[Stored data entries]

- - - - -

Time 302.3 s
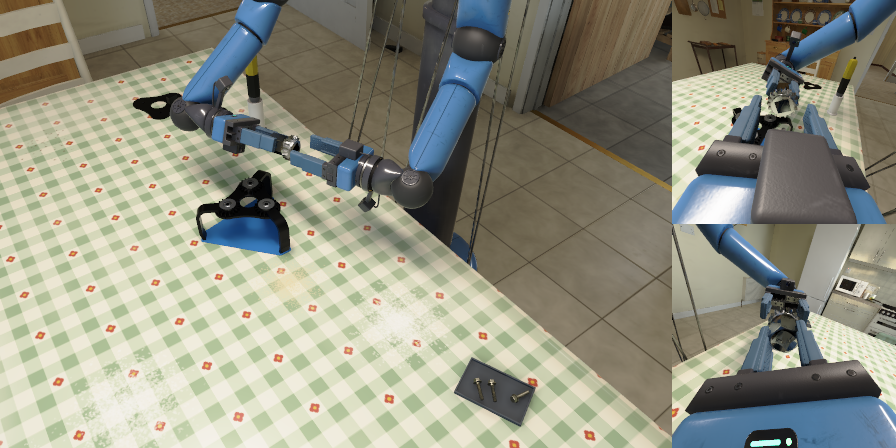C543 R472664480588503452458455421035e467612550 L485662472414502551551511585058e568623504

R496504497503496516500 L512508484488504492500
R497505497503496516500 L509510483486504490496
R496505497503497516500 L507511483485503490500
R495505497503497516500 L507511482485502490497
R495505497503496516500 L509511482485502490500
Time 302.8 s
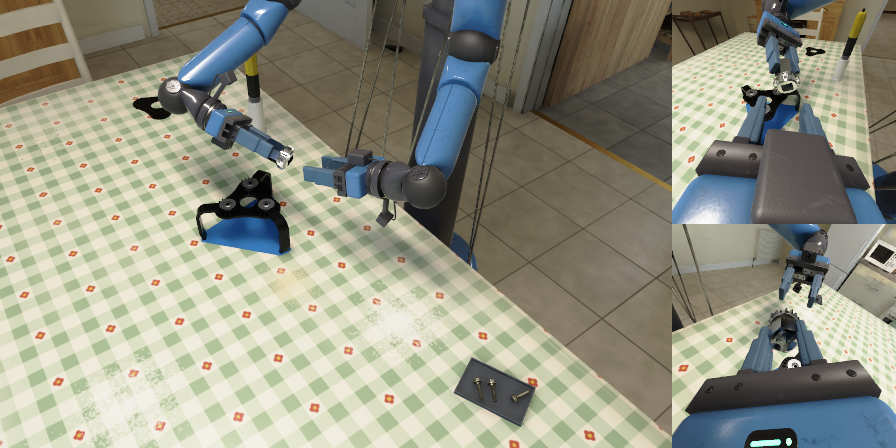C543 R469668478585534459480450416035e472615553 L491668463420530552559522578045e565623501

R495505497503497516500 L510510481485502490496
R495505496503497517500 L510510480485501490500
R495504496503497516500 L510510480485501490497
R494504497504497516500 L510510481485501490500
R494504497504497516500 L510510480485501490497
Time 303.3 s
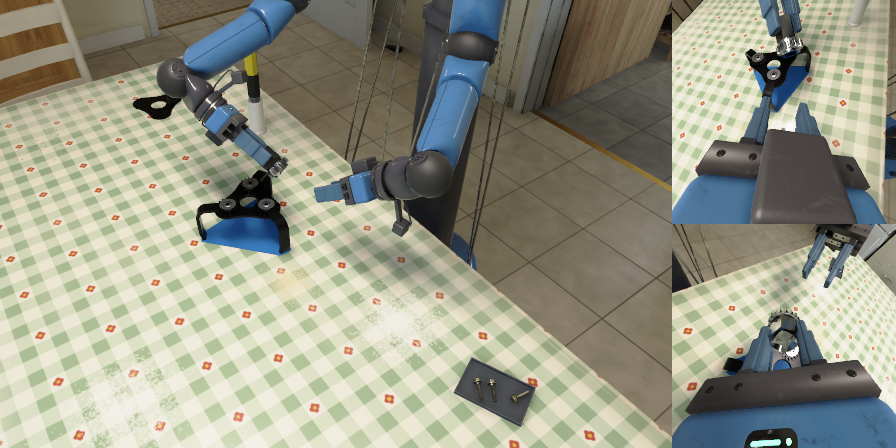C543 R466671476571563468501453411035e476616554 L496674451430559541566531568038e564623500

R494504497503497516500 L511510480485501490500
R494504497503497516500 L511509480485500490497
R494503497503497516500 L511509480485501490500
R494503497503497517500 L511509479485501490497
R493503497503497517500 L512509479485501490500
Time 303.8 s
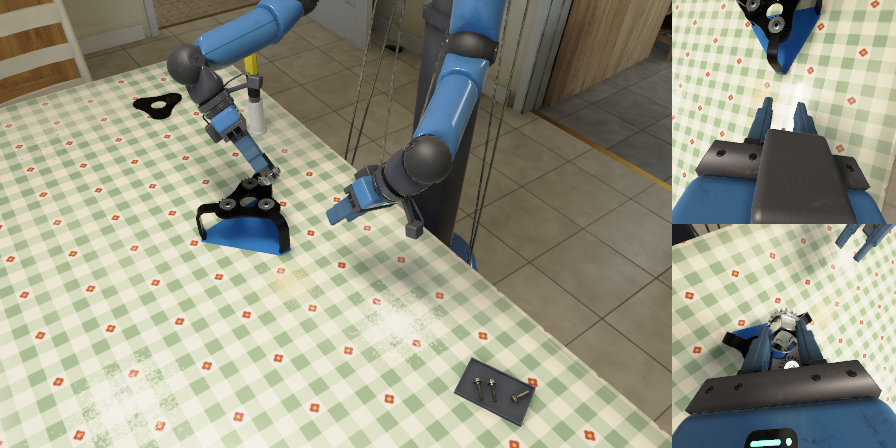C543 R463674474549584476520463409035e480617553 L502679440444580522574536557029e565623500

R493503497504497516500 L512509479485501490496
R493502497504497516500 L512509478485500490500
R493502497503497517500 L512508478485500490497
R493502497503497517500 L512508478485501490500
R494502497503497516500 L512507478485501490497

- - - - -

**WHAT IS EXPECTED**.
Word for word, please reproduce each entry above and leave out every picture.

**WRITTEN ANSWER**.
Time 302.3 s
C543 R472664480588503452458455421035e467612550 L485662472414502551551511585058e568623504

R496504497503496516500 L512508484488504492500
R497505497503496516500 L509510483486504490496
R496505497503497516500 L507511483485503490500
R495505497503497516500 L507511482485502490497
R495505497503496516500 L509511482485502490500
Time 302.8 s
C543 R469668478585534459480450416035e472615553 L491668463420530552559522578045e565623501

R495505497503497516500 L510510481485502490496
R495505496503497517500 L510510480485501490500
R495504496503497516500 L510510480485501490497
R494504497504497516500 L510510481485501490500
R494504497504497516500 L510510480485501490497
Time 303.3 s
C543 R466671476571563468501453411035e476616554 L496674451430559541566531568038e564623500

R494504497503497516500 L511510480485501490500
R494504497503497516500 L511509480485500490497
R494503497503497516500 L511509480485501490500
R494503497503497517500 L511509479485501490497
R493503497503497517500 L512509479485501490500
Time 303.8 s
C543 R463674474549584476520463409035e480617553 L502679440444580522574536557029e565623500

R493503497504497516500 L512509479485501490496
R493502497504497516500 L512509478485500490500
R493502497503497517500 L512508478485500490497
R493502497503497517500 L512508478485501490500
R494502497503497516500 L512507478485501490497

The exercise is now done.